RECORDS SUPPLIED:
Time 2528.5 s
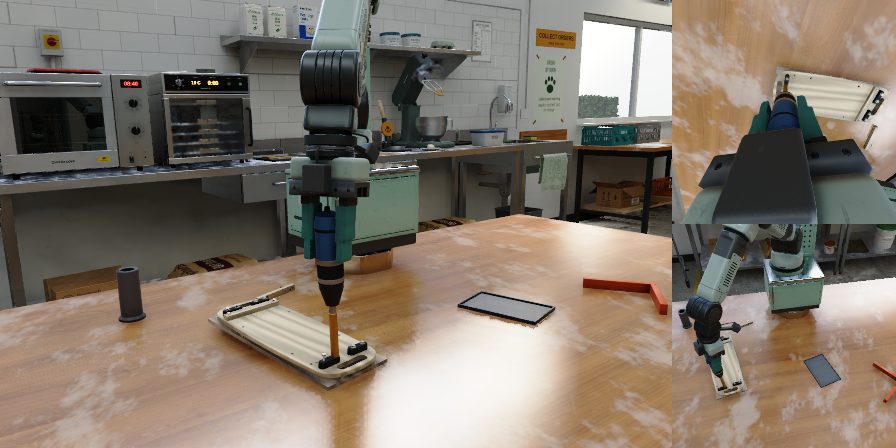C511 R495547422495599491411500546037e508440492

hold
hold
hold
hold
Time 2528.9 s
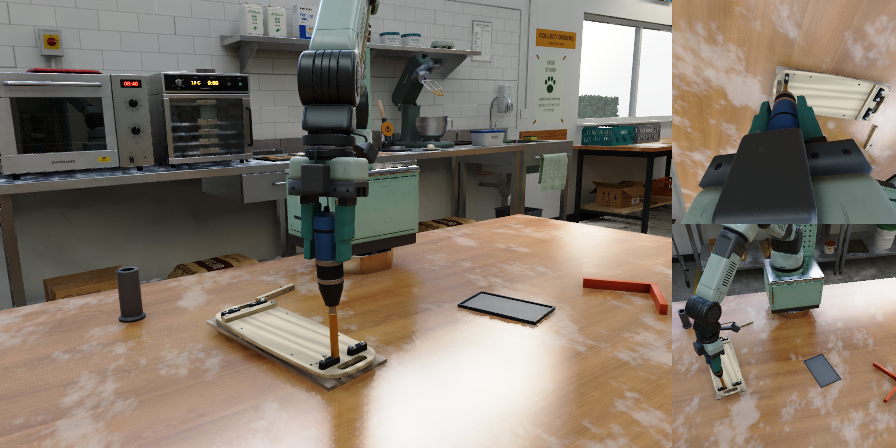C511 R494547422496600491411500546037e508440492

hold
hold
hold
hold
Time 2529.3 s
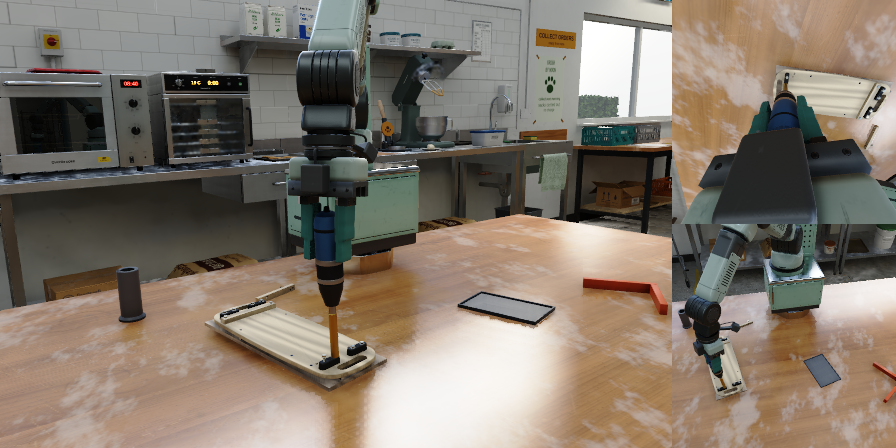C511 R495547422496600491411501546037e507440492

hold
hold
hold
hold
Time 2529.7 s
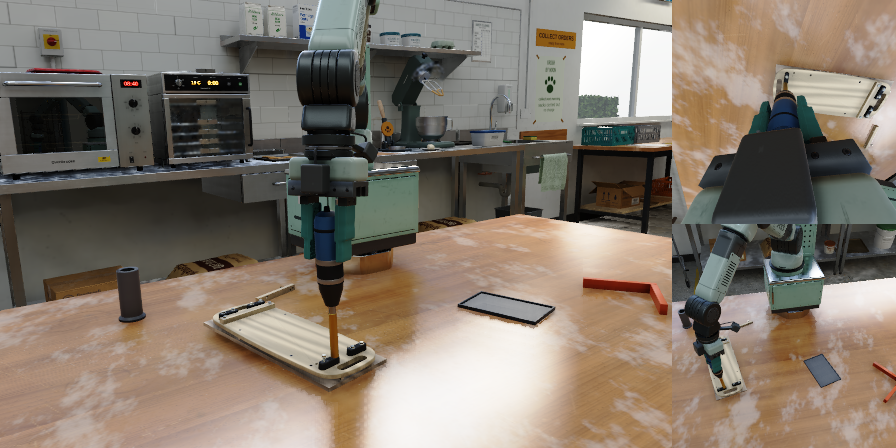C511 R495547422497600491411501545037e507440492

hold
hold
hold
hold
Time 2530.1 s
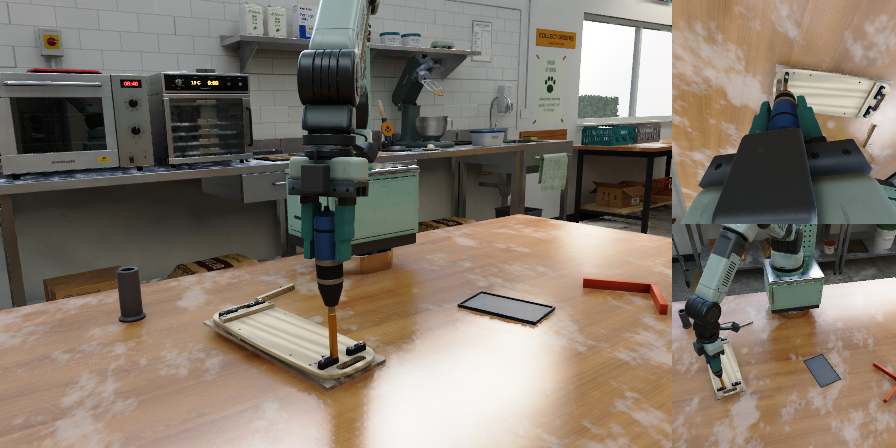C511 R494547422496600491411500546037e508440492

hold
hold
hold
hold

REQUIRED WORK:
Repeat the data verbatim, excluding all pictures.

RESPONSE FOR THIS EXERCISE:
Time 2528.5 s
C511 R495547422495599491411500546037e508440492

hold
hold
hold
hold
Time 2528.9 s
C511 R494547422496600491411500546037e508440492

hold
hold
hold
hold
Time 2529.3 s
C511 R495547422496600491411501546037e507440492

hold
hold
hold
hold
Time 2529.7 s
C511 R495547422497600491411501545037e507440492

hold
hold
hold
hold
Time 2530.1 s
C511 R494547422496600491411500546037e508440492

hold
hold
hold
hold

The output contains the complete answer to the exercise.